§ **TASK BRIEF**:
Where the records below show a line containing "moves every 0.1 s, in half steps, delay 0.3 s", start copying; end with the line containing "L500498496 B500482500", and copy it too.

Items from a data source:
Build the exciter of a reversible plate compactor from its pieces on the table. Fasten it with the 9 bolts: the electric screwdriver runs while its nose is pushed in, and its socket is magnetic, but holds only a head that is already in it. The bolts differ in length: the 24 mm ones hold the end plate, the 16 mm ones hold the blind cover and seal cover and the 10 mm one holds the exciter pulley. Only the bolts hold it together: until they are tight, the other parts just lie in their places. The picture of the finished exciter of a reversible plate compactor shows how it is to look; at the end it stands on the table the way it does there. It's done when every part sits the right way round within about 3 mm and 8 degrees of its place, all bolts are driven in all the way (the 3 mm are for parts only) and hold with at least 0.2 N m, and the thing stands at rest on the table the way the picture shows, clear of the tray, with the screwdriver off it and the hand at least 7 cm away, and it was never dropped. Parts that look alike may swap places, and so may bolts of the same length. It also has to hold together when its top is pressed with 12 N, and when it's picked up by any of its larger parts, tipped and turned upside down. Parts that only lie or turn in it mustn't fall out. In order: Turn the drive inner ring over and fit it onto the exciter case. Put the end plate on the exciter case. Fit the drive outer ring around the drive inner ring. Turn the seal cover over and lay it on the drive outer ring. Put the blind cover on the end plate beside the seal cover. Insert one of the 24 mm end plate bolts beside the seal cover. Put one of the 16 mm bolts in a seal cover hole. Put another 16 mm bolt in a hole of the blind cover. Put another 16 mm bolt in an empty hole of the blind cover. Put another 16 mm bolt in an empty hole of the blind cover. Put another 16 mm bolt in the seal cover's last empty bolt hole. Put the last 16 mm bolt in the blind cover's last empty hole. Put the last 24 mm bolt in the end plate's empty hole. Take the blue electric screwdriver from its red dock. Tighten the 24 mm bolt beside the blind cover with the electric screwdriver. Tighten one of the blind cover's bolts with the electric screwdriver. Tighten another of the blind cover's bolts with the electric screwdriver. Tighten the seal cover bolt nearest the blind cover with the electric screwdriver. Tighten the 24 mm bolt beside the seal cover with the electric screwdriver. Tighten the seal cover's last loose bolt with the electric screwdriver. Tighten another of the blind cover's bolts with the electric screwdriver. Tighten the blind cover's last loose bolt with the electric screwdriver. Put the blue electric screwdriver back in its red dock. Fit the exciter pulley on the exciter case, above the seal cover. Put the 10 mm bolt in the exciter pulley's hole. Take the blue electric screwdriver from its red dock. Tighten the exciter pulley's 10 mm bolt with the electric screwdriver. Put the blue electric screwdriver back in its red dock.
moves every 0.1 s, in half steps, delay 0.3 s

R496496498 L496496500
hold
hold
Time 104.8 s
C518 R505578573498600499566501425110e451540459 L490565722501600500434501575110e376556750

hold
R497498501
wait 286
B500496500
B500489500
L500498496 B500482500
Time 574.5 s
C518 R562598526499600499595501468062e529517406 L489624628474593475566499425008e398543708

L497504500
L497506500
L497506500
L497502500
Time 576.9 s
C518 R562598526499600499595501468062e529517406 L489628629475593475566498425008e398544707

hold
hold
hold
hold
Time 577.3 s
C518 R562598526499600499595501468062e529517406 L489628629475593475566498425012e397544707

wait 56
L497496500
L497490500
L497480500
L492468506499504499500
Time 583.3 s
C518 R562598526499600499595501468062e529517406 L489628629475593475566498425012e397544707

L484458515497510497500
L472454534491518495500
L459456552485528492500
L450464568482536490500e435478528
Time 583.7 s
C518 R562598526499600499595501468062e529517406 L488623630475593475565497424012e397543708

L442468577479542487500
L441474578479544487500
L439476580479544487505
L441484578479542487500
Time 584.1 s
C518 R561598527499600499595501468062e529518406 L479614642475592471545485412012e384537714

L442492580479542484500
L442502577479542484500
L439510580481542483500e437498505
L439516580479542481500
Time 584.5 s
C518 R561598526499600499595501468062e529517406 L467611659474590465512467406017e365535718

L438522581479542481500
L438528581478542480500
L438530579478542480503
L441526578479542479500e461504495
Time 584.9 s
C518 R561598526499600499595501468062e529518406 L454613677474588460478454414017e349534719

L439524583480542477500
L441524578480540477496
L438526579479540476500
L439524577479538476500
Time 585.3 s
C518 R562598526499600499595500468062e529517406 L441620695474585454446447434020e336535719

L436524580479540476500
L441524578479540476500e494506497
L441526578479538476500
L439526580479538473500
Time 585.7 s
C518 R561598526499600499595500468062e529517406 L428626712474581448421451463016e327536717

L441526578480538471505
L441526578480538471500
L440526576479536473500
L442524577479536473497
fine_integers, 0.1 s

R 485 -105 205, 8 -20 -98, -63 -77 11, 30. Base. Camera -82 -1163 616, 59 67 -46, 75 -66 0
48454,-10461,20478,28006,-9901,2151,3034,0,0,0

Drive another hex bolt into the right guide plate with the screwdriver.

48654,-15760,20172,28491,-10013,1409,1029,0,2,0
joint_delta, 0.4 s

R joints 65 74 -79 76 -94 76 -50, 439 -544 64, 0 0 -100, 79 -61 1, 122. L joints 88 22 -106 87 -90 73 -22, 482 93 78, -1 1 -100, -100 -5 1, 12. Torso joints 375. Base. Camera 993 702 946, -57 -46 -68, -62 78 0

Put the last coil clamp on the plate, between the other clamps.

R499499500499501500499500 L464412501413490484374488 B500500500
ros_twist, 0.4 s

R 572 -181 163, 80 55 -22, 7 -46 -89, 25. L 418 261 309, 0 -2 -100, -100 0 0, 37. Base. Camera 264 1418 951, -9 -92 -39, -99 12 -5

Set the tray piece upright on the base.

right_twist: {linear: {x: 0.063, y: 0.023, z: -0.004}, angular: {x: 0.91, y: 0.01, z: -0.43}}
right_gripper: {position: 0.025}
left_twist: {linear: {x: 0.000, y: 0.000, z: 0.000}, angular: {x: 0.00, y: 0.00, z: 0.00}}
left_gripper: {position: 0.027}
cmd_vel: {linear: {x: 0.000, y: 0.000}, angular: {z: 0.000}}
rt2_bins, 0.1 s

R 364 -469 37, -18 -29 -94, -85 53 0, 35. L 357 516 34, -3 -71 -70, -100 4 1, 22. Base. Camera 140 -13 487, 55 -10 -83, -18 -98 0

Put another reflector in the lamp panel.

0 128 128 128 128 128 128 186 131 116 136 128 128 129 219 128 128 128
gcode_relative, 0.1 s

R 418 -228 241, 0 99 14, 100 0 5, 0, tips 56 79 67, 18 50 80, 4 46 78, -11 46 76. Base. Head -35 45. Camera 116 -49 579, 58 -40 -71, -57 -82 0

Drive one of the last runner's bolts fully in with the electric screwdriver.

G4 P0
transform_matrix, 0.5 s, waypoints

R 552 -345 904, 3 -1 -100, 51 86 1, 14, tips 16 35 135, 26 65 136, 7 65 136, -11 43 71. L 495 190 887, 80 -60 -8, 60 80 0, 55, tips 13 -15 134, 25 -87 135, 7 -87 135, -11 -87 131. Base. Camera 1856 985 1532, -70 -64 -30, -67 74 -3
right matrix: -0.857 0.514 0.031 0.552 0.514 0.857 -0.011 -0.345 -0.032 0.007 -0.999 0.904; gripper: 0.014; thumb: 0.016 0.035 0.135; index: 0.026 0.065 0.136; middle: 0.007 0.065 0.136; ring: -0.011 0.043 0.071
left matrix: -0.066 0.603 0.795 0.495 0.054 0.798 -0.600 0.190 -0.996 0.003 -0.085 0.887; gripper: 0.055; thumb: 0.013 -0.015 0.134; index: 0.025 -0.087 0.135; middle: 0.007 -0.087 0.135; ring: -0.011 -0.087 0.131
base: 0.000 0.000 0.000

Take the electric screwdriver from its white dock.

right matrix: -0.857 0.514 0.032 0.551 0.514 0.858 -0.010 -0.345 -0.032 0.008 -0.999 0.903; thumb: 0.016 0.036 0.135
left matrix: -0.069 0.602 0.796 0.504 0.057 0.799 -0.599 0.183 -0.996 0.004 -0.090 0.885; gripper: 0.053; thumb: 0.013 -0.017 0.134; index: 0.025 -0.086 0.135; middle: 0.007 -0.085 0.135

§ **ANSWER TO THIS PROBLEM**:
moves every 0.1 s, in half steps, delay 0.3 s

R496496498 L496496500
hold
hold
Time 104.8 s
C518 R505578573498600499566501425110e451540459 L490565722501600500434501575110e376556750

hold
R497498501
wait 286
B500496500
B500489500
L500498496 B500482500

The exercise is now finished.